Peele continues to excel with setpieces, as illustrated by the events of the sitcom-within-the-film: a heightened vision of a notionally controlled environment spiralling out of control, supremely well marshalled by Peele himself. (An aside: Nope is the film that explains why, unlike his erstwhile comedy partner Keegan-Michael Key, Jordan Peele has never appeared on Whose Line Is It Anyway?) What such a setpiece connects to, precisely, is up for grabs. The screenplays for Get Out and Us were tighter, certainly; Nope feels rangy indeed in comparison, forever dismissing the idea of settling into recognisable or reassuring narrative shape. It may be telling that this is the first Peele film to have been specifically made for IMAX (which entails some glaring product placement come the final reel): everything feels spaced out, and sometimes a little hazy with that.
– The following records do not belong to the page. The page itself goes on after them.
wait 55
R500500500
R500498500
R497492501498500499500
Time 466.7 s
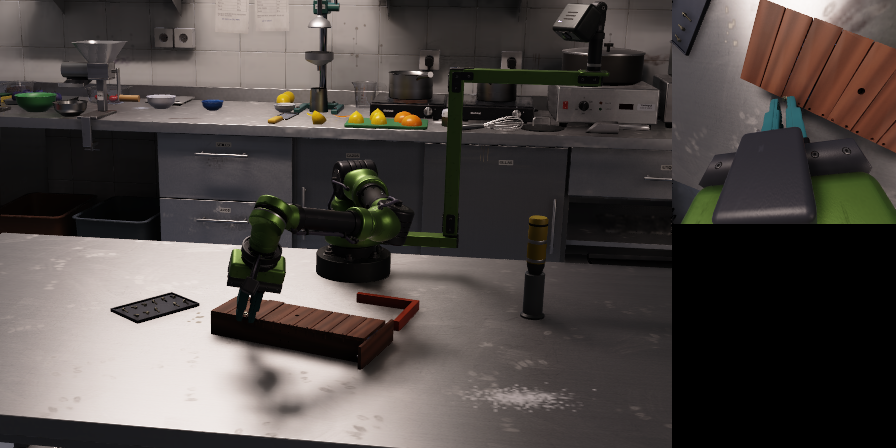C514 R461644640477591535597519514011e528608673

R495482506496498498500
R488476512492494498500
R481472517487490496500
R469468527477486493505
I couldn't recap exactly how our heroes see off the invaders, for one, although this rearguard action yields several of the most extraordinary mythopoetic images of the season. (Obvious observation: this is also the first Peele film where the storyboard got more work than the script.) Points for being a studio movie that, even before setting Michael Wincott to singing "Purple People Eater", moves in odd, idiosyncratic, sometimes mystifying ways; points, too, for being a summer movie actively engineered to provoke post-screening discussion. (Overheard in the foyer after I emerged: "What was the significance of the chimp?", a question more movies should prompt, really.) Even if Peele can't quite lasso his wilder ideas into place, and some of his thought bubbles escape the film entirely, it is still cheering to see a big Hollywood movie that has this many ideas on the loose - and a great deal of fun watching its prime mover at least trying to wrangle them into submission.

Nope is playing in cinemas nationwide.